В самом Риме, как и в любом другом городе, представление неизменно становилось значимым событием; в греческих провинциях таким же важным событием были состязания атлетов: большие (isolympicoi, periodicoi), средние (stephanitai), воплощавшие собой все, что только есть на свете чисто греческого, и сопровождавшиеся ярмаркой, и малые (themides). Были у греков и бои гладиаторов, которые они услужливо переняли у римлян. Атлеты, актеры, возничие и гладиаторы находились в центре внимания; сам театр определял моду: народ распевал песни, ставшие популярными после их исполнения со сцены.
С точки зрения философской мудрости, страсть к зрелищам была предосудительна и порицалась так же, как и стремление к излишествам; христиане считали, что «театр — это сладострастие, цирк — отрешенность, а арена — жестокость». Причем, на их взгляд, жестокими были сами гладиаторы: они добровольно шли на убийство и самоубийство (и в самом деле, и то и другое было добровольным, в противном случае такого рода зрелища стали бы представлениями весьма посредственными). И если в нашем понимании осуждения достоин садизм самих зрителей, то подобный аргумент никогда бы не пришел в голову ни одному римлянину, вне зависимости от того, был он философом или нет. Гладиаторы привносили в жизнь римлян крепкую порцию вполне одобряемого всеми садистского наслаждения: наслаждение видеть трупы, видеть смерть человека. Само по себе зрелище не было подобием фехтовального поединка с реальным риском: весь интерес заключался в самой смерти одного из гладиаторов или, еще того лучше, в решении толпы его добить или же пощадить, когда он, изможденный и обезумевший, будет просить о пощаде. Самые лучшие бои заканчивались именно так — решением о смерти пли помиловании, которое принимал меценат, устроивший этот бой, или уставшие от зрелища зрители. Многочисленные изображения на лампах, посуде и других предметах домашнего обихода воспроизводят сей важный момент; меценат, оплативший представление, также не упускал возможности лишний раз похвастаться своими заслугами: он заказывал картины, мозаики или скульптуры для своей передней или для надгробия, на которых отображался момент убийства обессиленного гладиатора; если же он покупал у Фиска приговоренных к смерти заключенных с тем, чтобы казнить их в антракте представления, он велел запечатлеть их отданными на растерзание диким зверям — за его счет. Эвергетизм обязывает.

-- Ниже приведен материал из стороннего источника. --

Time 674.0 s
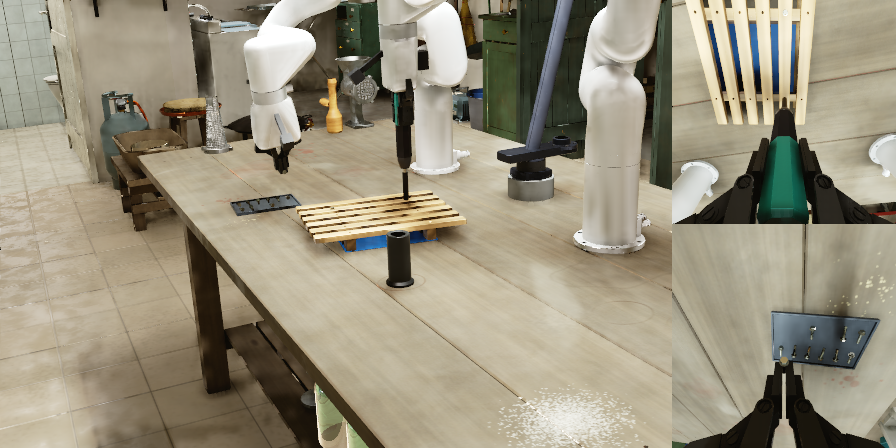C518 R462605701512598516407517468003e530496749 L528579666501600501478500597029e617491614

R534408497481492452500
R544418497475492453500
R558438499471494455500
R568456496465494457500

В греческих провинциях смерть боксера во время поединка на состязаниях атлетов также не считалась «несчастным случаем во время состязаний»: она приносила атлету истинную славу, почти как смерть на поле брани; публика прославляла его храбрость, его силу духа и волю к победе.

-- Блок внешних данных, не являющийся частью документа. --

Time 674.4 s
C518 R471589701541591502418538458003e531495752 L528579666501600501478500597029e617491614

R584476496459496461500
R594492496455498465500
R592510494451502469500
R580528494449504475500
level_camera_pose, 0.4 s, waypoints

Из этого не следует, что греко–римская культура была садистической; само по себе удовольствие видеть страдания не было общепринятым, и к тем, кто во время боев явно упивался видом перерезанного горла гладиатора, относились с неодобрением. Так, например, вел себя император Клавдий, когда вместо того, чтобы беспристрастно наблюдать за происходящим, приказывал, чтобы побежденному бойцу горло перерезали непосредственно перед его ложей. Во времена Старого режима во Франции толпы народа столь же бесстрастно присутствовали на публичных казнях. Литература и изобразительное искусство римлян вовсе не были садистическими: совсем наоборот — завоевав очередной варварский народ, римляне первым делом отменяли казни. Отдельные проявления культуры могут идти вразрез с ее основными принципами; римские зрелища являли собой один из таких культурных феноменов. Изображения казни были распространены в искусстве Рима лишь потому, что казнь несчастных совершалась во время представления, всеми признанного культурного института. У нас совершенно садистские картины можно увидеть в фильмах о войне, где их оправдывают соображениями патриотического долга, — любые другие изображения садизма общество отвергает: признать, что тебе что–то подобное может по–настоящему нравиться, попросту неприлично. Христиане осуждали это удовольствие от созерцания насилия куда принципиальнее, нежели само насилие.
Наслаждение и страсть
Подобные противоречия и необъяснимые ограничения, существовавшие на протяжении веков, обнаруживаются и в другом удовольствии, в любви. Если есть в греко–римской истории что–либо измененное до неузнаваемости и ставшее мифом, так это любовь. Не стоит полагать, что Античность представляла собой рай просто потому, что никакого давления со стороны христианства, еще не успевшего впустить червя греха в запретный плод страсти, не существовало. В действительности же и само язычество было парализовано своими собственными бесконечными запретами. Миф о языческом сладострастии — не более чем традиционное искажение действительности: известная история о распутстве императора Гелиогабала — всего лишь злая шутка, записанная авторами «Истории Августов», этой старой подделки; юмор этого текста сродни юмору романа «Бувар и Пеюоше» или юмору Альфреда Жарри: мы же не думаем, что его король Убю настоящий. Миф возникает еще и от неуклюжести самих запретов. «Латынь на словах бравирует порядочностью»: если быть точным, то этим людям, чьи души пребывали в чистоте едва ли не первородной, порой достаточно было одного–единственного «веского слова», чтобы они трепетали или смеялись от смущения. Подобная отвага есть отвага школьников.